A fuerza de verlo nos parece normal, pero las pegatinas obligatorias en el coche son una buena expresión de la enfermedad intervencionista europea y de falta de respeto al derecho de propiedad.

La excusa: el Estado vela por nuestra salud.

Sometidos por unos políticos controladores, en Europa en general y en España en particular, no nos percatamos del elemento nazi o estalinista (en cualquier caso, estatista) que tiene nuestra calificación y señalización pública por medio de las pegatinas.

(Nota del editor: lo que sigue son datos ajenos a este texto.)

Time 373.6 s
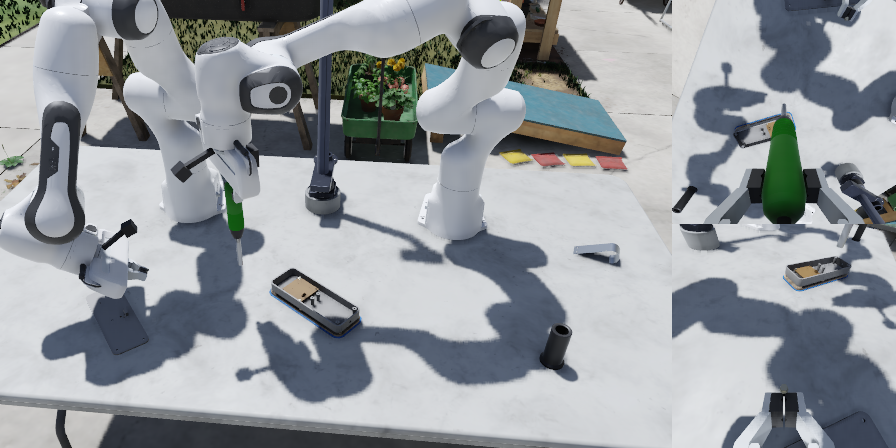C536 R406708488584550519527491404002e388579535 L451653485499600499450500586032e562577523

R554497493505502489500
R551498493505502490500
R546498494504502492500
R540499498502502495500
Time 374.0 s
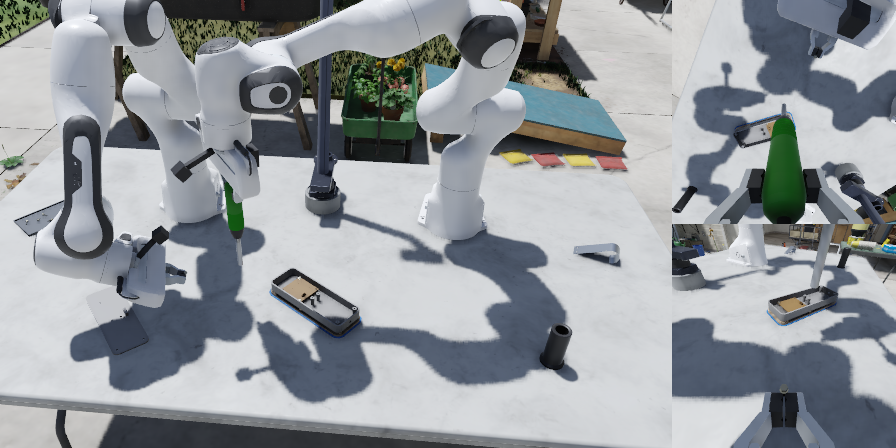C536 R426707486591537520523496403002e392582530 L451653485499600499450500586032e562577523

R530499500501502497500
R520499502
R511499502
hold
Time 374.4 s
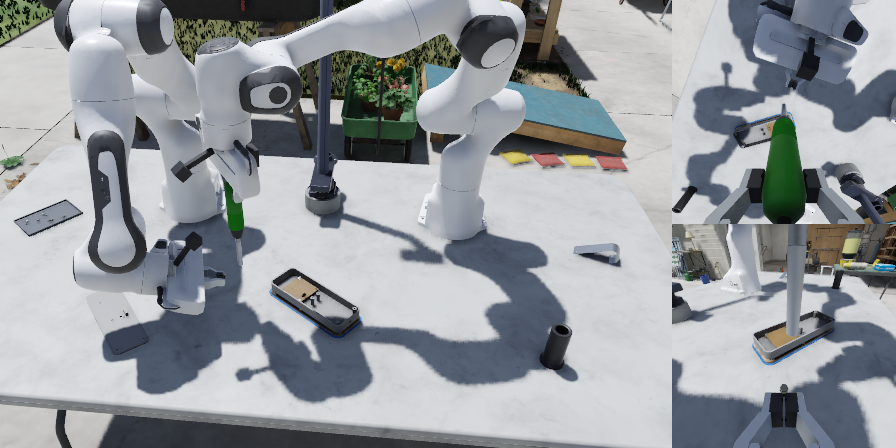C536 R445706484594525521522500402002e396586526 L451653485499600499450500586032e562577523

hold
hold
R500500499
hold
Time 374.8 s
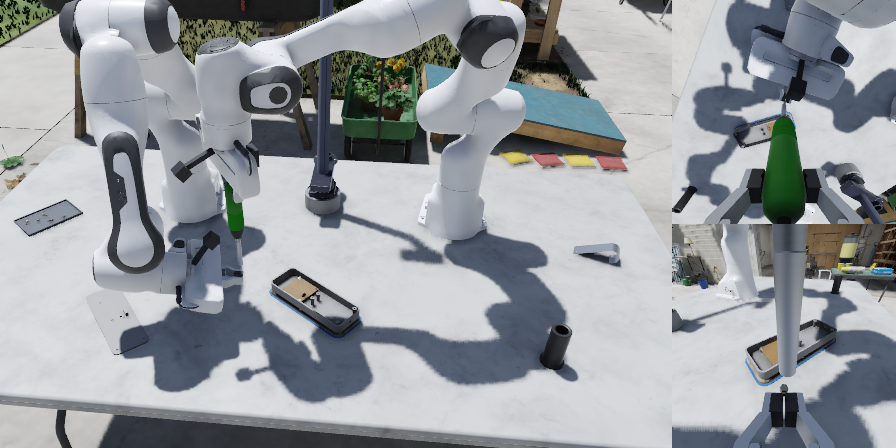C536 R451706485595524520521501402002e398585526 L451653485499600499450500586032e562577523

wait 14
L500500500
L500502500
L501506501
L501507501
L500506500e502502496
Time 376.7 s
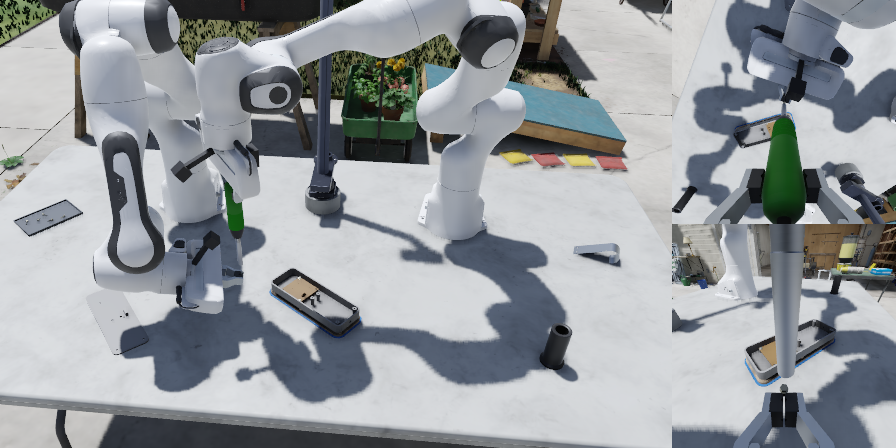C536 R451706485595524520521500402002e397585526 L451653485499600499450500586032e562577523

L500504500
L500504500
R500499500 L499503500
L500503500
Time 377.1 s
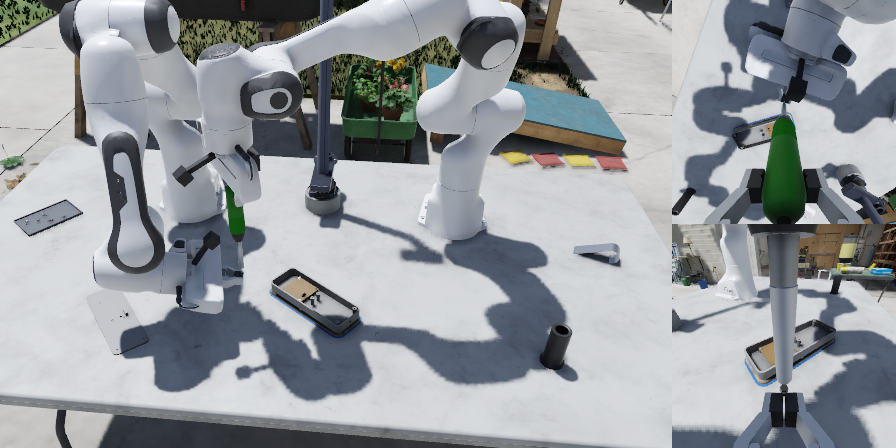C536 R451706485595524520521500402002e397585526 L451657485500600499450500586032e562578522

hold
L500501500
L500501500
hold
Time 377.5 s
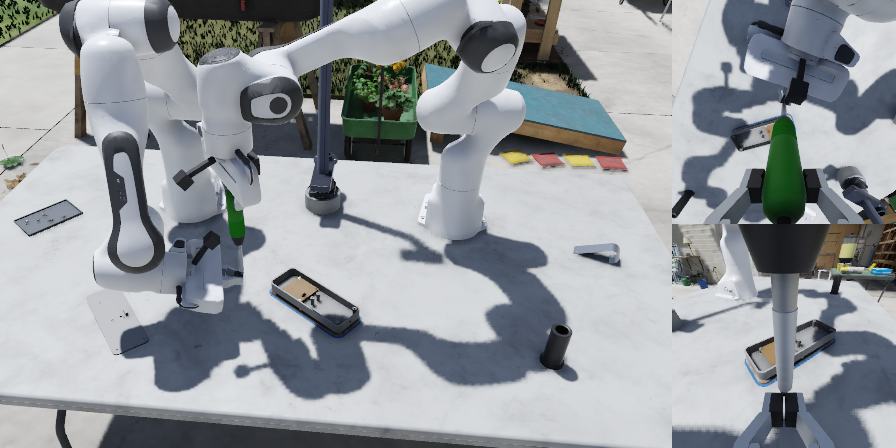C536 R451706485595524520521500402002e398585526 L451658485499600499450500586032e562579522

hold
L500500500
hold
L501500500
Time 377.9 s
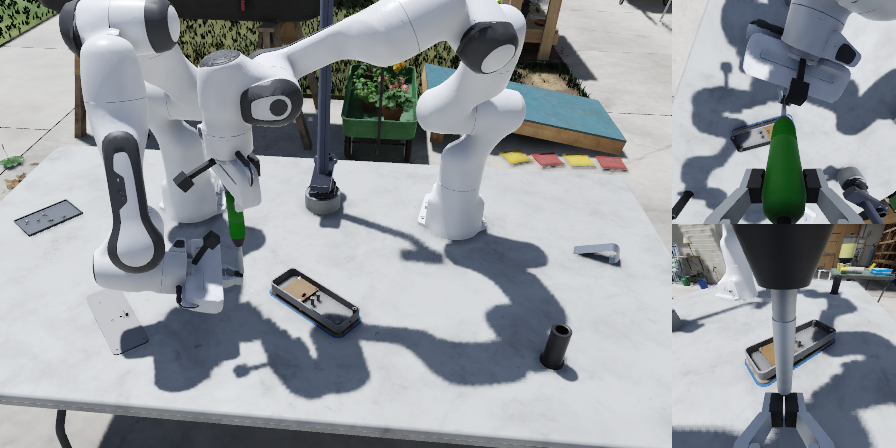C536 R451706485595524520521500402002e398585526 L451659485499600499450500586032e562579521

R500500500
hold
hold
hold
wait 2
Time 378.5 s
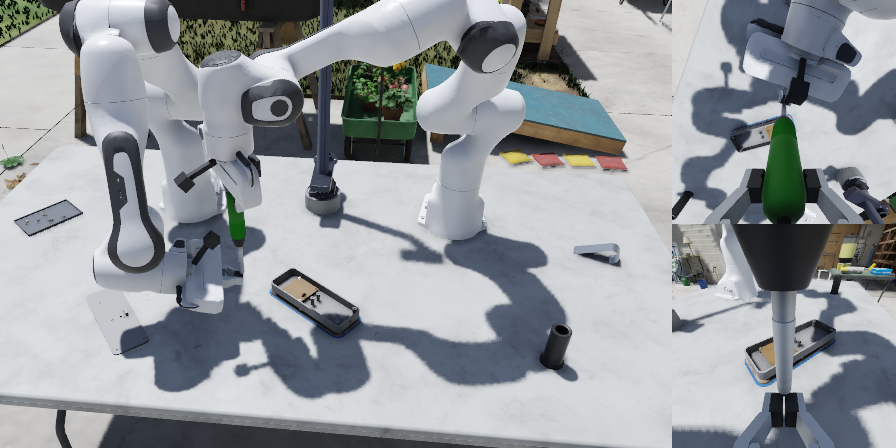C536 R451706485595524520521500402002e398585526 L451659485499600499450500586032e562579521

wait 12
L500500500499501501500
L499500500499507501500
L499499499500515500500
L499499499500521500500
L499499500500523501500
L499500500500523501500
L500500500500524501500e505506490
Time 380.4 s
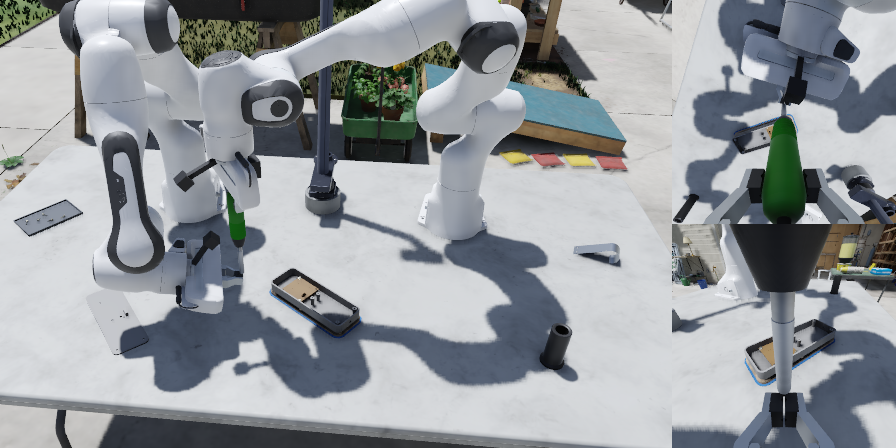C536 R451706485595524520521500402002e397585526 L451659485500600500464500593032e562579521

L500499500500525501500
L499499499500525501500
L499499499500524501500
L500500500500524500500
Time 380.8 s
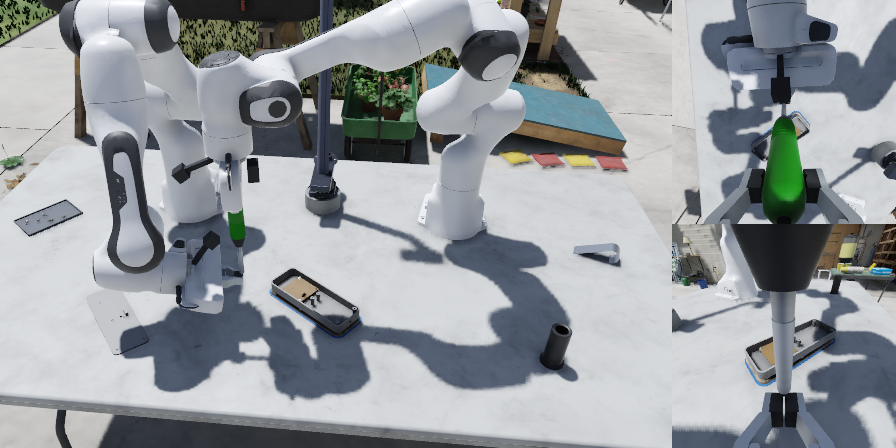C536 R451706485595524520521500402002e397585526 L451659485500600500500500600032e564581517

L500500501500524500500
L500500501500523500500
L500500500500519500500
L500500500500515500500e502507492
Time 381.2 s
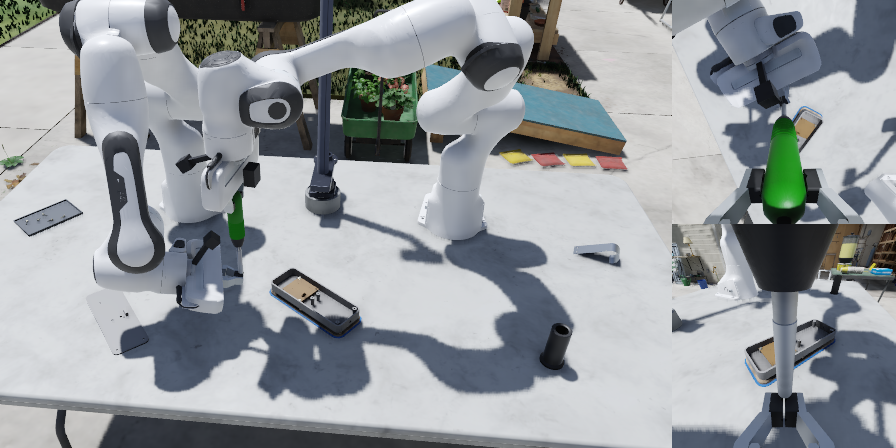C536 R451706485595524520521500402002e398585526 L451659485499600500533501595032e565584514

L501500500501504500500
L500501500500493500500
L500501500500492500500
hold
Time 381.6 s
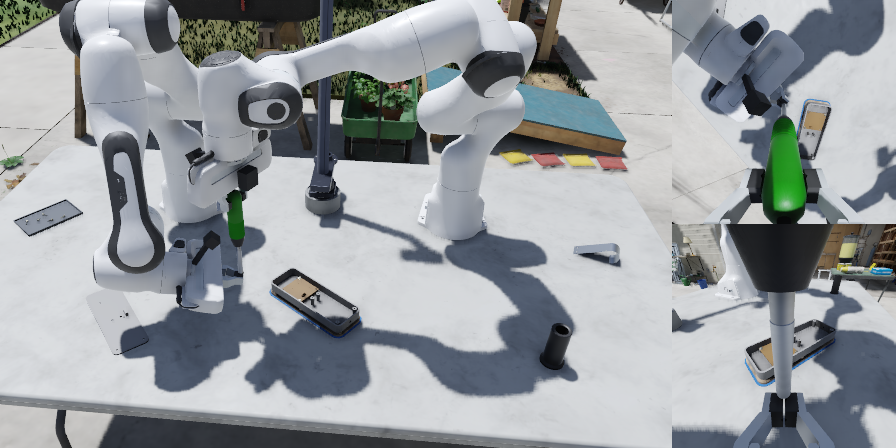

No nos percatamos del elemento nazi o estalinista que tiene nuestra calificación y señalización pública por medio de las pegatinas

En la época de Franco había que llevar a la vista la tarjeta de identificación fiscal. El PSOE nos impuso el negocio de las ITV (negocio sobre todo para el hijo de Pujol y otros con las concesiones) y ahora la pegatina del nivel de contaminación.

En los Estados Unidos, que algo saben de coches, no hay obligación alguna de llevar ninguna pegatina. El Estado no vela por nuestra salud. Cada cual es responsable de cumplir las obligaciones de seguridad y contaminación. Hay unas normas y se cumplen. No hay ITV ni nadie te dice lo que te va a durar tu coche ni si tiene que ser diésel o híbrido.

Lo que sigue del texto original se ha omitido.